No desprecies la palabra escrita,

ella siempre oculta una intención.

Orien, el androide.

La mano de tres dedos se extendió, su piel gruesa y correosa hizo rebotar la moneda cuando cayó en la palma; antes que tocara el suelo la atrapó con un movimiento de relámpago.

—Gracias pwanne —dijo una voz profunda, utilizando el respetuoso término para los conquistadores terrestres.

Entonces, bajo el cielo nocturno con cinco lunas azulosas, la mujer miró con más atención la figura acurrucada en el húmedo empedrado. Estaba cubierta con harapos, tenía ojos de pupila vertical, amarillos como fuego, cabellera violeta, granulosa piel gris y ausencia de fosas nasales sobre la boca poblada de colmillos.

Que feos son, tiene un infante en sus brazos, debe ser una de sus mujeres —pensó con sentimiento de asco y con rapidez apartó la mirada, para observar el deslumbrante lugar hacia donde iba.

En el suelo, milenarios bloques de piedra húmeda y desgastada, relampagueaban con reflejos de luces artificiales. Los descomunales edificios parecían antiguos faros marinos de la tierra, casi cubiertos con pantallas plenas de imágenes promocionando bullentes centros de diversión.
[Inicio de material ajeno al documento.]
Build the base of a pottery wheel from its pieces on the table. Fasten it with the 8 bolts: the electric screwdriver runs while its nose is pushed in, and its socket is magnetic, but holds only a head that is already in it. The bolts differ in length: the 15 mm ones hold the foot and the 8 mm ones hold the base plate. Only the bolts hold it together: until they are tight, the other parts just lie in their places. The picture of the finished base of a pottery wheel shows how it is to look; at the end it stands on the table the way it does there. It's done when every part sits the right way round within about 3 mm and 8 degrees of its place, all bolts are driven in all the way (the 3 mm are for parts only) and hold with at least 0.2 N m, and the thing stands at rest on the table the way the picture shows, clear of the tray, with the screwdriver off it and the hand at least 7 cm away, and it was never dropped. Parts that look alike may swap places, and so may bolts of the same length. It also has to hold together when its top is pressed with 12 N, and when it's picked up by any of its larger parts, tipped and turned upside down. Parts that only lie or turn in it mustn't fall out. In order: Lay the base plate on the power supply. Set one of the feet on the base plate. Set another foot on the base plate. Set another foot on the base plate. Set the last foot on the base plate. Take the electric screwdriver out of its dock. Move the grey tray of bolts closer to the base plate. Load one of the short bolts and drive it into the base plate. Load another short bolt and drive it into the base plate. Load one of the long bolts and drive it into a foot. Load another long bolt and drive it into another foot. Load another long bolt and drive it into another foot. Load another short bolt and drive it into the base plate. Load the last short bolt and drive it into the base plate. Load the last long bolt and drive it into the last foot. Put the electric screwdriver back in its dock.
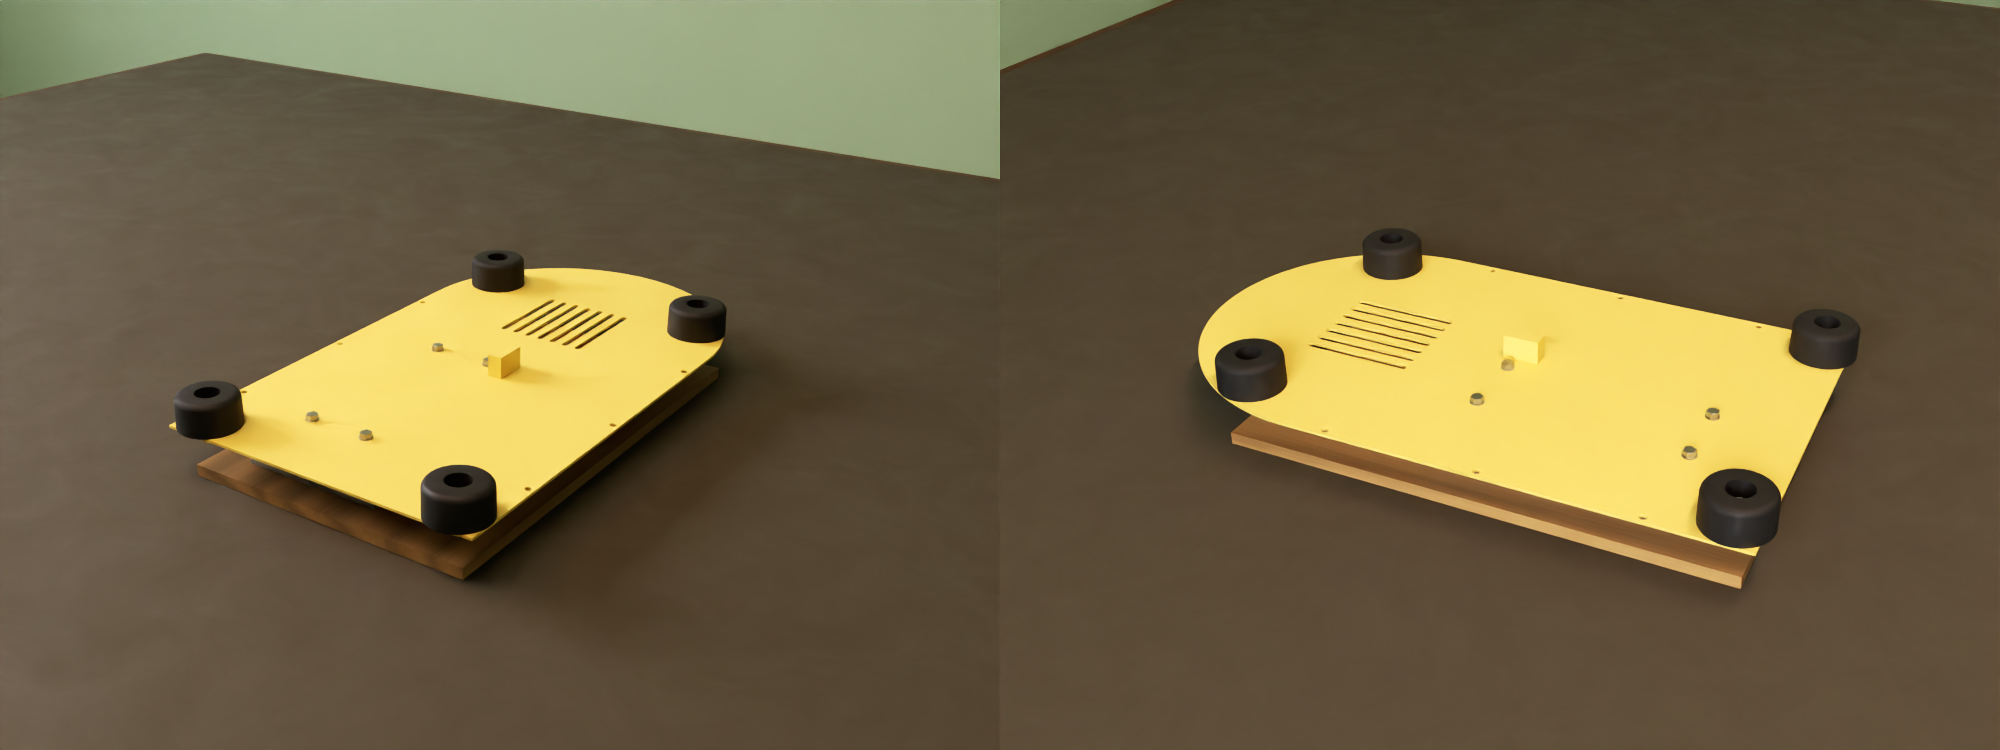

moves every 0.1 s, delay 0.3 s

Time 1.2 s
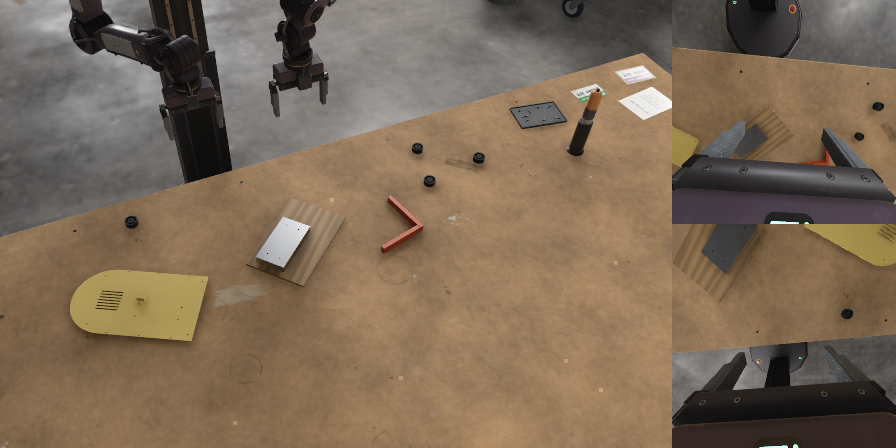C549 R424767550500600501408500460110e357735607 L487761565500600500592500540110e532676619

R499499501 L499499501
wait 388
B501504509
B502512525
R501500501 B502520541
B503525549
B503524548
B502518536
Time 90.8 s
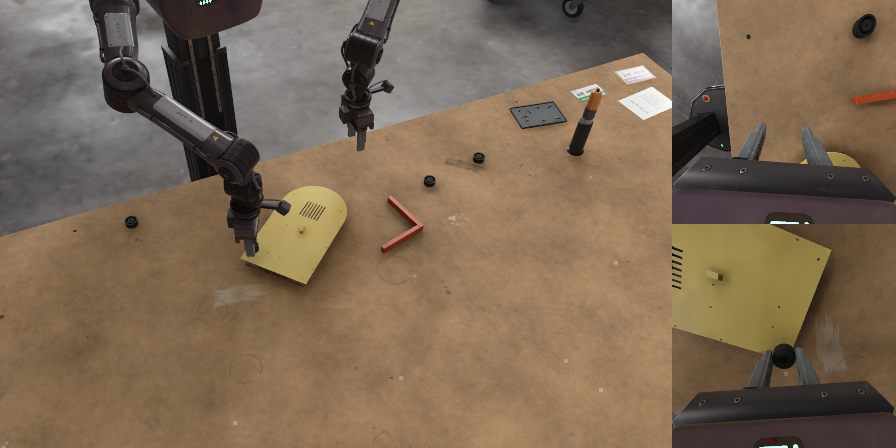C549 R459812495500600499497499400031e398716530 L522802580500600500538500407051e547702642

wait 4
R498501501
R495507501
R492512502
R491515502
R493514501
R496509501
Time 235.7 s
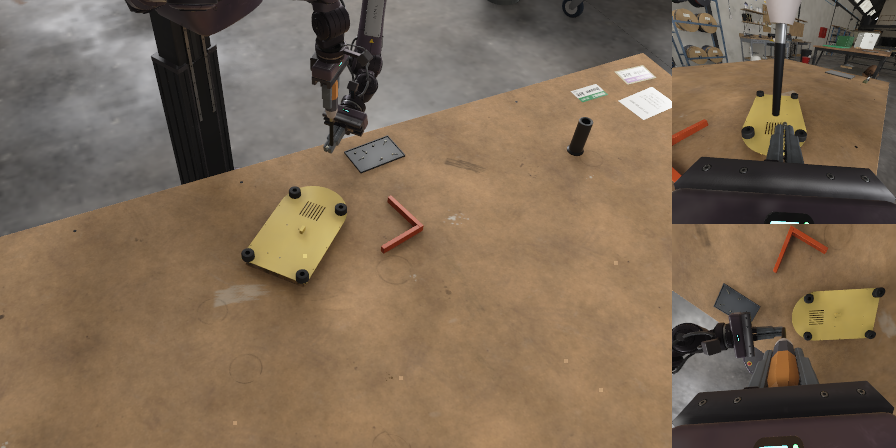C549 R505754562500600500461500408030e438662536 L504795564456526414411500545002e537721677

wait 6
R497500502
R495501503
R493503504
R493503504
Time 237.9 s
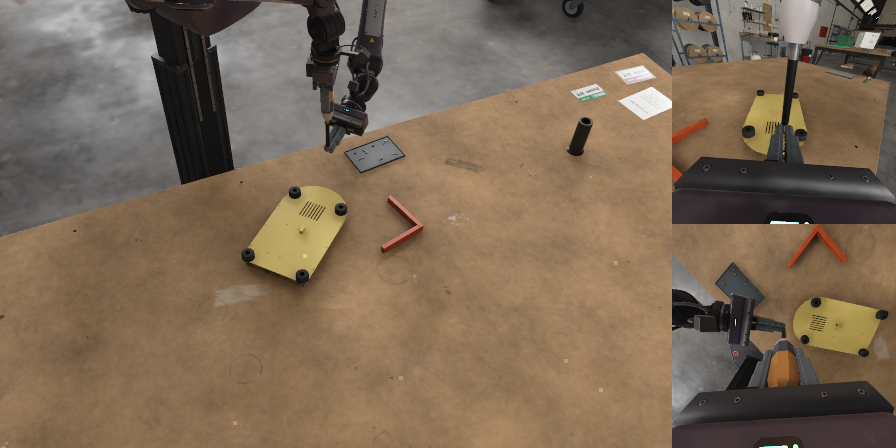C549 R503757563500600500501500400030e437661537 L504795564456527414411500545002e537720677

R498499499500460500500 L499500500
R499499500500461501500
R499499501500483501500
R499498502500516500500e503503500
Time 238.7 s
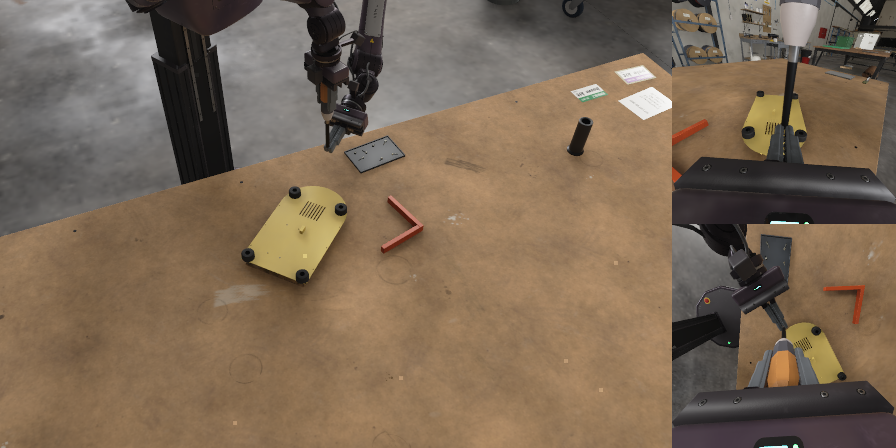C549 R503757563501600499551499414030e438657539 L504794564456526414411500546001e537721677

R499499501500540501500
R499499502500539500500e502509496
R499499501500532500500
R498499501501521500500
Multitud de vehículos descargaban gente con aspecto festivo, risas y voces, en diferentes idiomas, producían ecos en la estrecha calle.

Ella se alejó del vehículo flotante, con gracia movió sus bellas piernas desnudas y caminó sobre la alfombra roja por encima de los charcos de lluvia. En esta región del planeta G-065 el clima era de naturaleza tropical.
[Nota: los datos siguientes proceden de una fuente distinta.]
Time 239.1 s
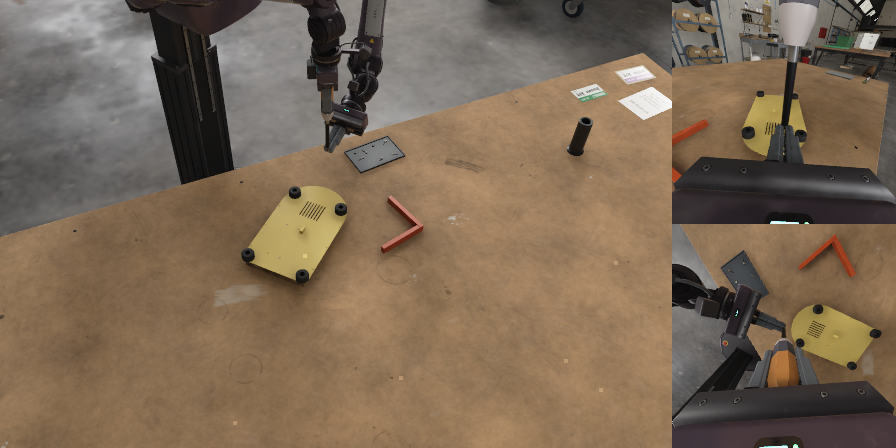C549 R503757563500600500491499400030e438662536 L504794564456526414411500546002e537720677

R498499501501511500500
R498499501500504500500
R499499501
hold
Entonces, casi a nivel del suelo en la pared marmórea, vio otra de aquellas inscripciones; parecía escarbada con un objeto filoso. Su simbología le era ininteligible, los retorcidos trazos le transmitían angustia. Imaginó una garra de tres dedos escarbando la roca, con uñas puntiagudas como puñales, y desvió la mirada una vez más, no quería saber de aquella chusma asquerosa.
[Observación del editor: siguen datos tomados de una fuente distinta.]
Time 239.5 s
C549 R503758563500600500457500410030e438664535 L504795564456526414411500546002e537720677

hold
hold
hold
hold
Varias horas después, mientras bebía un licor dorado, y admirando los innumerables cuerpos de androides que bailaban en la gigantesca tarima de espectáculos, decidió hacer una pregunta a su acompañante en el diván.

— ¿Qué dicen esos letreros que hay por los rincones oscuros de las ciudades?

El hombre de roja cabellera y ojos esmeralda, la miró con sorpresa. En la frente brillaba una estrella, lo identificaba como otro androide similar a los que actuaban en el escenario. Bebió de su copa, sonrió, mostrando la dentadura perfecta, y quiso besarla, para cumplir con su trabajo: divertir los clientes del local.

—Ahora no Orien, contesta primero —dijo ella y apartó su cuerpo humano de prodigiosa belleza, apenas vestido con pequeños velos luminosos.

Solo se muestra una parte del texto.